Jezele credits the assistance she received from WFP, the UN refugee agency UNHCR and the Ugandan government, with saving her life and the lives of her sons. This assistance gave her the courage and energy to seek ways to improve the family's circumstances. 

"I was able to turn my life around because of the guarantee of food from WFP. Without the food, we would have died of hunger since even if we cultivate our small plot of land to supplement the food from WFP, sometimes our efforts are frustrated by the unfavourable weather," said Jezele, who hails from Rutshuru in North Kivu.

For asylum seekers and refugees like Jezele, WFP food assistance is usually the only source of nutritious food until they are able to provide for themselves, mostly using land provided by the government. 

Refugees receive hot meals in the transit centres and WFP provides monthly food rations in the settlements. There are around 190,000 refugees in three transit centres and eight refugee settlements in north, west and southwest Uganda. 

"Thank You"

Since arriving in Kyangwali, Jezele has worked hard to better her situation.

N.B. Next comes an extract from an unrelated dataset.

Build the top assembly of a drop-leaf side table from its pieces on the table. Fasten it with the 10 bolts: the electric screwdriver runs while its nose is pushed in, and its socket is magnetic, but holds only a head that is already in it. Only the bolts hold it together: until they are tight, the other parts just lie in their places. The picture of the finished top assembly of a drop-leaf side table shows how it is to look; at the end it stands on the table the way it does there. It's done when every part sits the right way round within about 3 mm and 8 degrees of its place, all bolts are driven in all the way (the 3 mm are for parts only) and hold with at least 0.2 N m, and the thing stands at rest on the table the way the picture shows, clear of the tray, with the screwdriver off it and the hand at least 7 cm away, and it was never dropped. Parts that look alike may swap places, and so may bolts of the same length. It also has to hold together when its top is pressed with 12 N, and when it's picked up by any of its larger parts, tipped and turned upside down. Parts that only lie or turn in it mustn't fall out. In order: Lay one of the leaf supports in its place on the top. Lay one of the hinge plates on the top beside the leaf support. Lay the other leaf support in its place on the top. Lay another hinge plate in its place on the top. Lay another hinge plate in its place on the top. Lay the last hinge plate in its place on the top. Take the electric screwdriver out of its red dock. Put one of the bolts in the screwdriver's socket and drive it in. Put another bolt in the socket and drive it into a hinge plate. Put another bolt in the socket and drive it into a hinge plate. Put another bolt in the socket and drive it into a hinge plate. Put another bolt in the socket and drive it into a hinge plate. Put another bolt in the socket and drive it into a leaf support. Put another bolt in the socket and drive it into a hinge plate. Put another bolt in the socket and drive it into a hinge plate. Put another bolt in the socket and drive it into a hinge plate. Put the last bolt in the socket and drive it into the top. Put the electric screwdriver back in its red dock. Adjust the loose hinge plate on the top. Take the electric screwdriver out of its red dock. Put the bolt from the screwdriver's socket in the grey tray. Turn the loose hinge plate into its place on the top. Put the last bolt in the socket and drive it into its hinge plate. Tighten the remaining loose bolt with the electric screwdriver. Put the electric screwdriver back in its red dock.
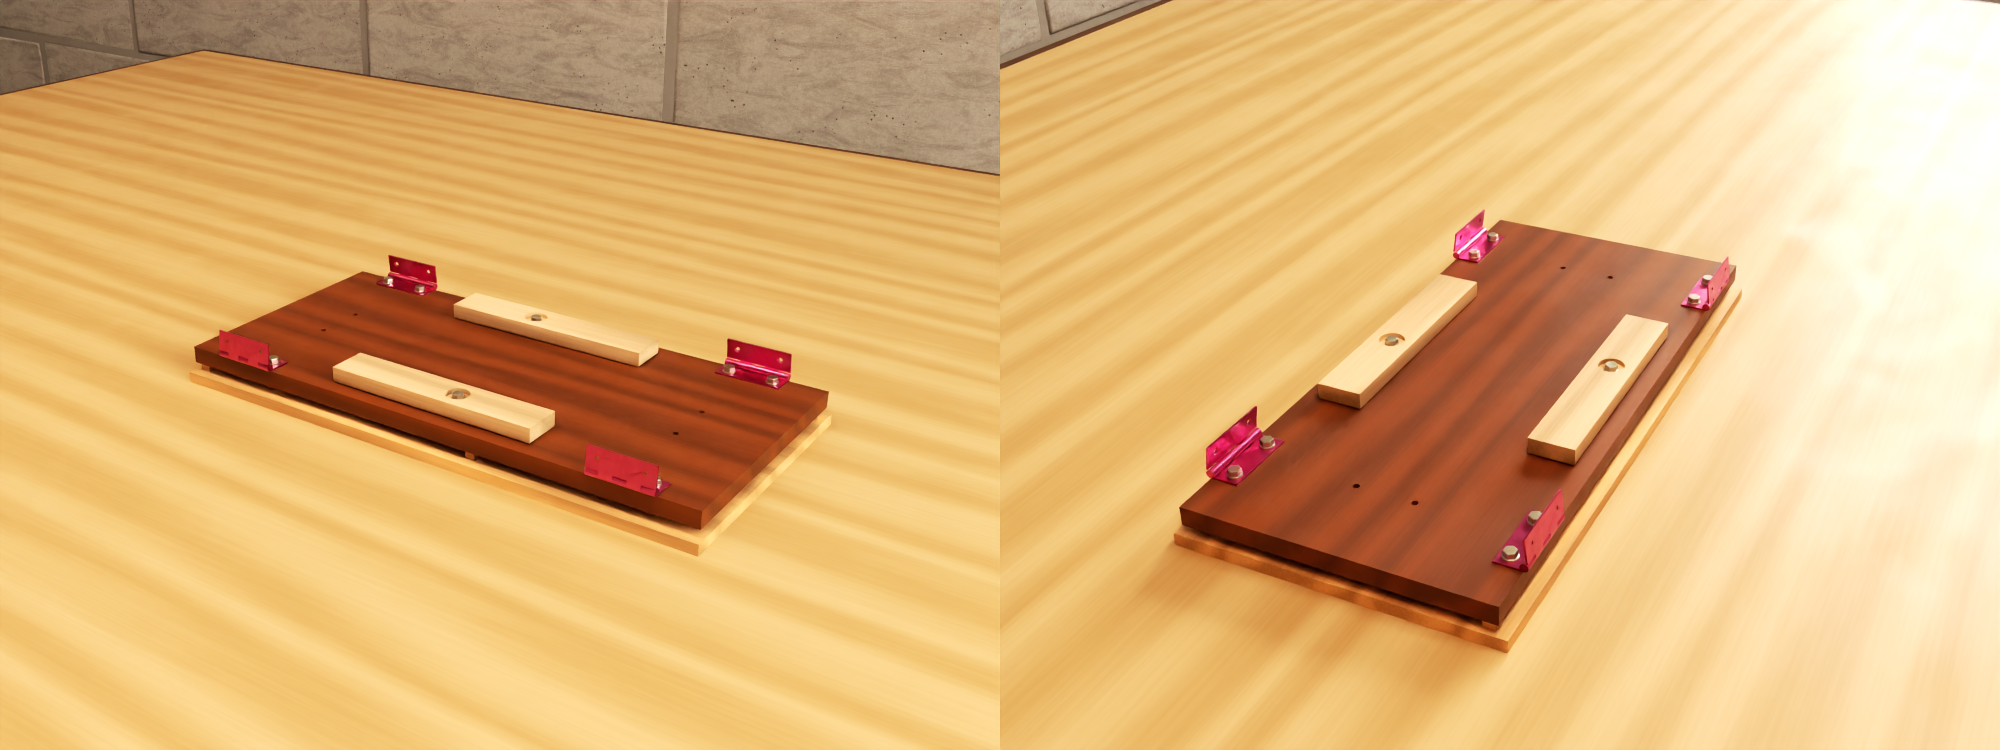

From the sale of crops grown on land provided by the government, she bought a hen, which hatched chicks. She sold the chicks to buy a goat, which had two kids.

"I sold the two goats and combined all the money with the cash from the chickens and bought materials for constructing an iron-roofed house. The hen died during an epidemic but I continued rearing the goats, and bought another hen later. I now have six goats and a hen that lays eggs."

The United States, Japan, the United Kingdom, Brazil, Switzerland and the UN's Central Emergency Response Fund help WFP support refugees in Uganda. 

It's a costly operation, with needs regularly pushed higher by the stop-start conflicts in nearby states. Most of the refugees came from the DRC over the past five years, but Uganda also hosts refugees from South Sudan, Rwanda, Burundi and Somalia. 

In November, the United Kingdom's Department for International Development (DFID) announced a new contribution of GBP 3.3 million (US$ 5.3 million) to support assistance to refugees from the DRC. The contribution will enable WFP to buy grain in the region to support an estimated 105,000 refugees for three months.

"I am very grateful to WFP for the food assistance given to my family. I feel it's a sign of love and concern for my family," Jezele said. "I request that the donors continue to give food assistance to us."

Story by Irene Renee Angeyo, WFP Field Monitor Assistant in Mbarara, western Uganda.